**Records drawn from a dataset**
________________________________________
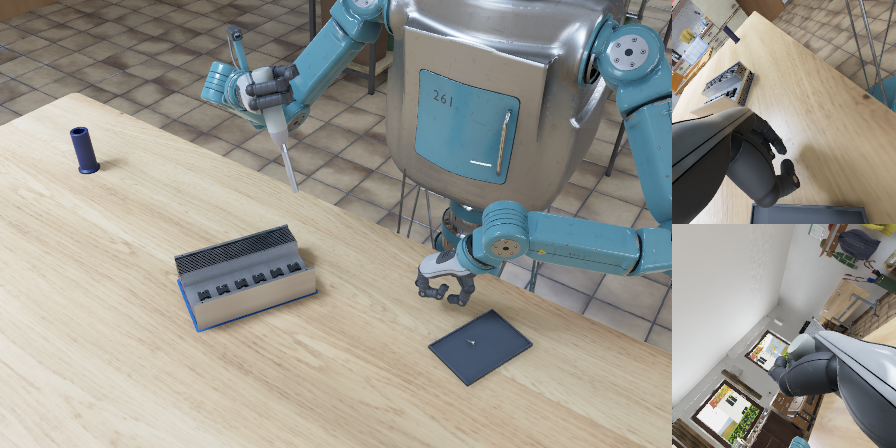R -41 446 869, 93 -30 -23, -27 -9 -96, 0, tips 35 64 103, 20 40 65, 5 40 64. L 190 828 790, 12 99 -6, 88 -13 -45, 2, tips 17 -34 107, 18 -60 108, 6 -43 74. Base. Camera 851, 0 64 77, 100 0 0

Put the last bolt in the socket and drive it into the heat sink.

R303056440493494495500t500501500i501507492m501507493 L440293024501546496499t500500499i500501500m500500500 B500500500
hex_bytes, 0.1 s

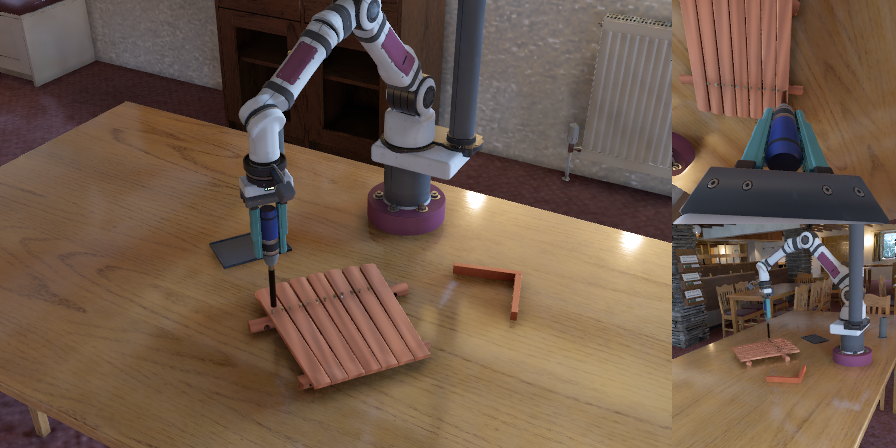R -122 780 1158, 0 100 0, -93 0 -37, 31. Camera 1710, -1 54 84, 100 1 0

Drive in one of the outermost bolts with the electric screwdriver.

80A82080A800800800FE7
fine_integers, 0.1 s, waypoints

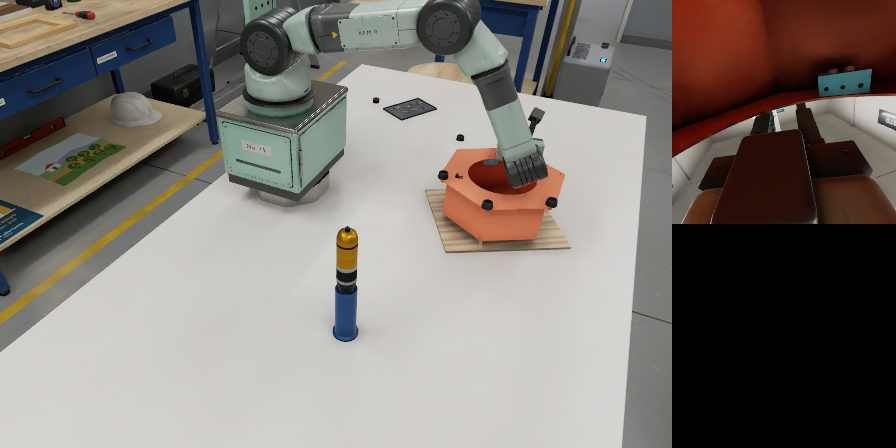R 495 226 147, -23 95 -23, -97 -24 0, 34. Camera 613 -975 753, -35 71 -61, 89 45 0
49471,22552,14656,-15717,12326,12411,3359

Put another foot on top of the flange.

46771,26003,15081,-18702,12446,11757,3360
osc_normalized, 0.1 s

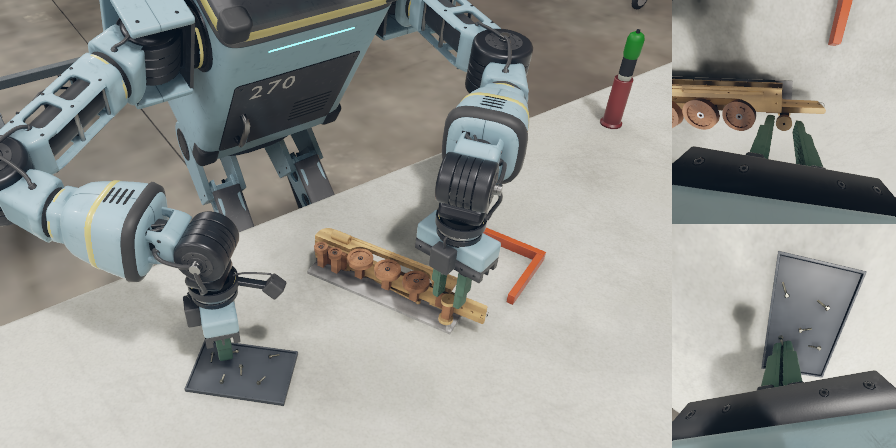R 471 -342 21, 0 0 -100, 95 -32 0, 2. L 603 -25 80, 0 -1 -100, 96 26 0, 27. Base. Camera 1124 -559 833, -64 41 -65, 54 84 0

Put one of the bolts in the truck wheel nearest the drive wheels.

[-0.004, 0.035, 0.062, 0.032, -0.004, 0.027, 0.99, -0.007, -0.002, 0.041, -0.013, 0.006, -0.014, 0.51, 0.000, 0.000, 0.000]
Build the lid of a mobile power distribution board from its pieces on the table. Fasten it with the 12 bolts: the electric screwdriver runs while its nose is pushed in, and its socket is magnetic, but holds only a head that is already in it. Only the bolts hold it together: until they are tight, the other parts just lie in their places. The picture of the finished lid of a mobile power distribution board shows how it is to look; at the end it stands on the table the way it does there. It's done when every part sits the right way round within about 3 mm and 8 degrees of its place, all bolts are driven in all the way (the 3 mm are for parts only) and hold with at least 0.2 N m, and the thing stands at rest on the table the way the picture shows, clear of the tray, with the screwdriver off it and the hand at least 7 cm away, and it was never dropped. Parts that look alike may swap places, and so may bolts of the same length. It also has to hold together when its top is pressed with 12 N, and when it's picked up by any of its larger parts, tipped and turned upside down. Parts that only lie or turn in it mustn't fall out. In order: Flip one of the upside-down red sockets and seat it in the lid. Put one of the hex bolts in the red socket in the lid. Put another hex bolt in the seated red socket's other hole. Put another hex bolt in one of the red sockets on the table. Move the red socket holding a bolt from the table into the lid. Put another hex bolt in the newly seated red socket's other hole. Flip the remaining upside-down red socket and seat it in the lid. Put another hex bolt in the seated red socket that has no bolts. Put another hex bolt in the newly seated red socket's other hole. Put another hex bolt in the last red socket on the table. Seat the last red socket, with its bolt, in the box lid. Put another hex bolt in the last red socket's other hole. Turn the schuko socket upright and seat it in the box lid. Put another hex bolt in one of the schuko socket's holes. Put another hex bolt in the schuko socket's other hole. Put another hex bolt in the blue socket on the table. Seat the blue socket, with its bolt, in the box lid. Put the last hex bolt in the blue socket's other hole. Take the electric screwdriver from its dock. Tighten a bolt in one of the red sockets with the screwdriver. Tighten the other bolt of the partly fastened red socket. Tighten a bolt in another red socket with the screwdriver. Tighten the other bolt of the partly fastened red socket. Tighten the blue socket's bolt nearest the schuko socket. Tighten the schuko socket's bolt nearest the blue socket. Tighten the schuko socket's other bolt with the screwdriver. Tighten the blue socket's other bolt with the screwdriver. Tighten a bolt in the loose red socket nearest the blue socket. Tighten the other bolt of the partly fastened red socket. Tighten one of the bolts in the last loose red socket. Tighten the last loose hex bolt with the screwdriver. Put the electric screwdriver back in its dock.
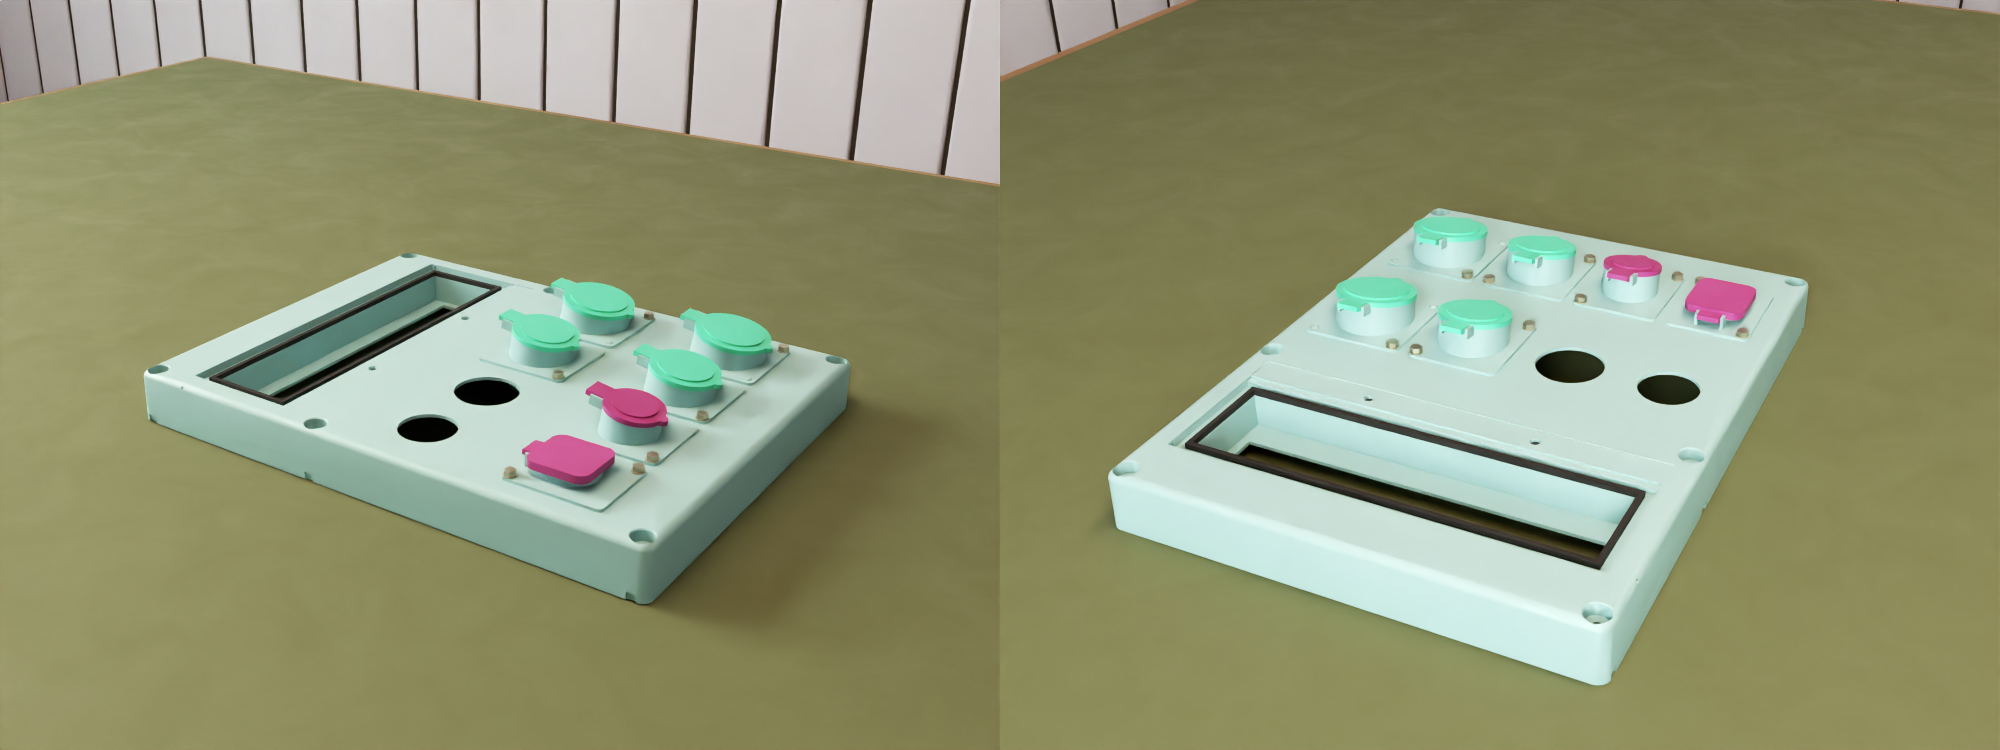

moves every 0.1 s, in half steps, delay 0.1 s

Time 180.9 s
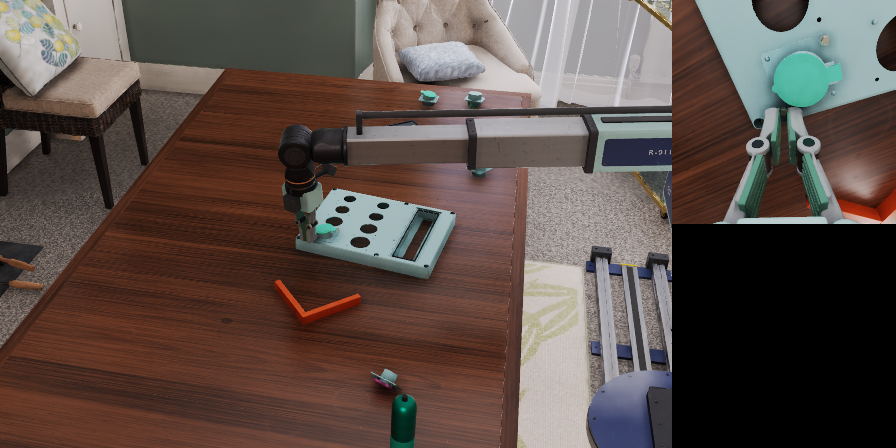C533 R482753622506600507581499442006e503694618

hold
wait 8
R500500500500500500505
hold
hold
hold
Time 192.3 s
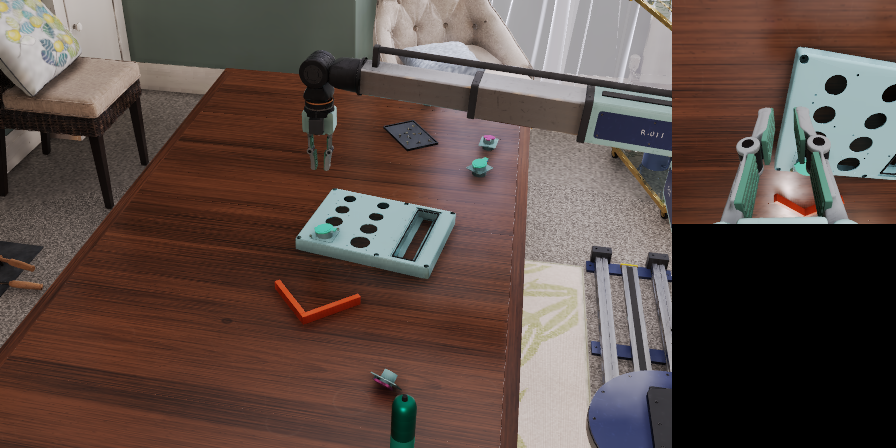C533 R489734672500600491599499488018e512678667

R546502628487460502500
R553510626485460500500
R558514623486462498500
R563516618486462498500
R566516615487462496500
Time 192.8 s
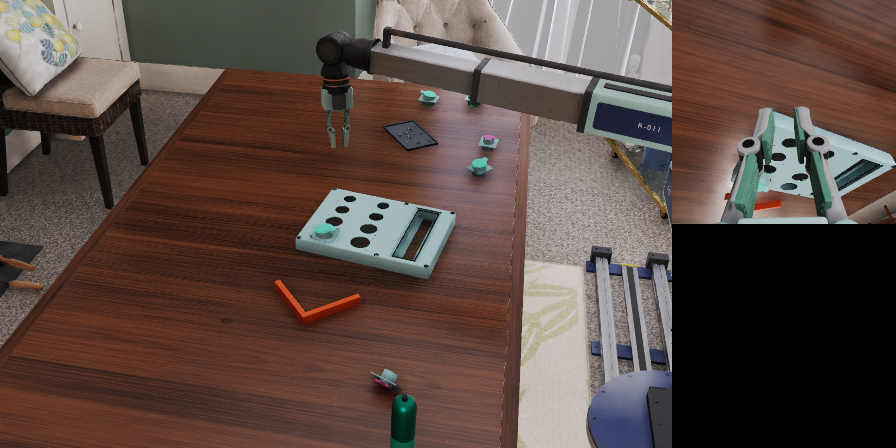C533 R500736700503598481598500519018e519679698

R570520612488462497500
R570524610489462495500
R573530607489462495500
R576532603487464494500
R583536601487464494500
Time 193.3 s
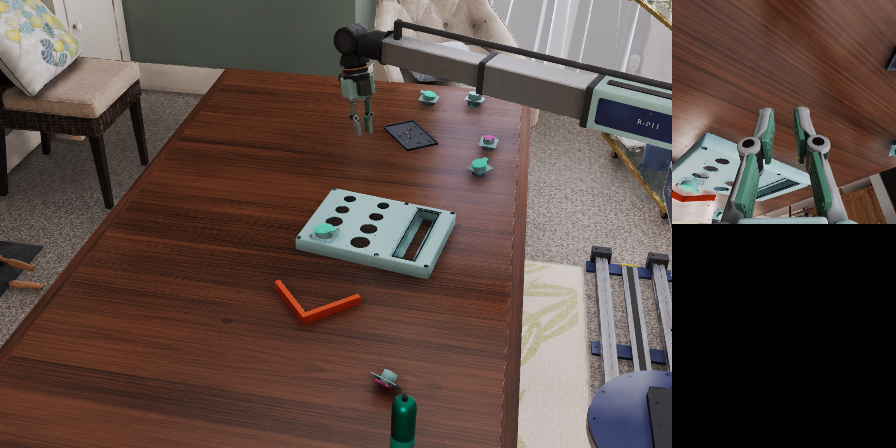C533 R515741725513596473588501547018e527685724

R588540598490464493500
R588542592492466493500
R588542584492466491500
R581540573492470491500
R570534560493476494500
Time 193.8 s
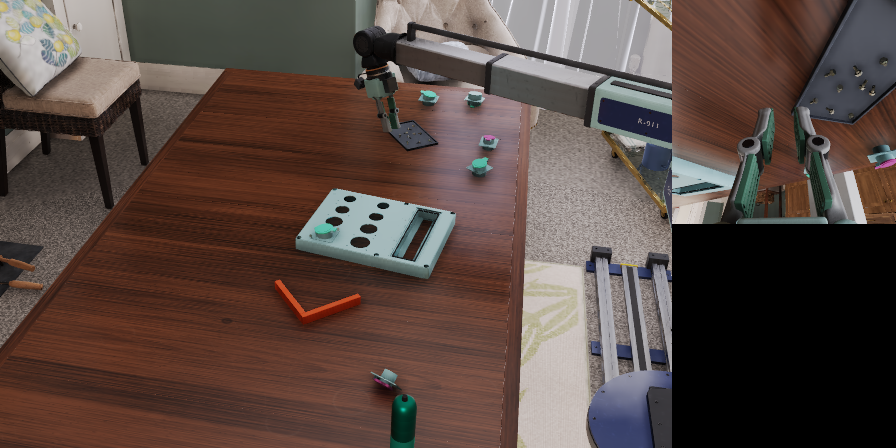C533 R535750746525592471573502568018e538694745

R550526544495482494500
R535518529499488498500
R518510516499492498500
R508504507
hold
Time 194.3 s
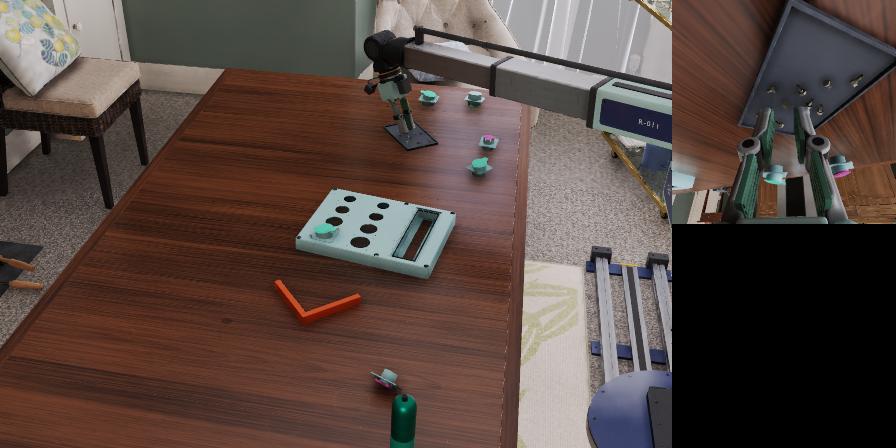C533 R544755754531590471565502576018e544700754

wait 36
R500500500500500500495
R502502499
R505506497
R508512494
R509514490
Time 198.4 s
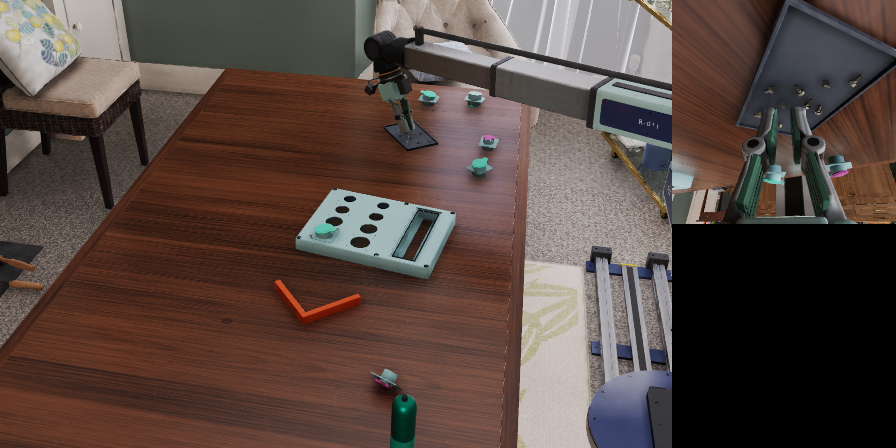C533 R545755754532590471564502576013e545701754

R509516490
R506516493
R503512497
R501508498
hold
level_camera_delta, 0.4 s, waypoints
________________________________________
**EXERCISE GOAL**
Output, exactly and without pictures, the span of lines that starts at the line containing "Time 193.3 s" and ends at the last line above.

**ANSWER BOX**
Time 193.3 s
C533 R515741725513596473588501547018e527685724

R588540598490464493500
R588542592492466493500
R588542584492466491500
R581540573492470491500
R570534560493476494500
Time 193.8 s
C533 R535750746525592471573502568018e538694745

R550526544495482494500
R535518529499488498500
R518510516499492498500
R508504507
hold
Time 194.3 s
C533 R544755754531590471565502576018e544700754

wait 36
R500500500500500500495
R502502499
R505506497
R508512494
R509514490
Time 198.4 s
C533 R545755754532590471564502576013e545701754

R509516490
R506516493
R503512497
R501508498
hold
level_camera_delta, 0.4 s, waypoints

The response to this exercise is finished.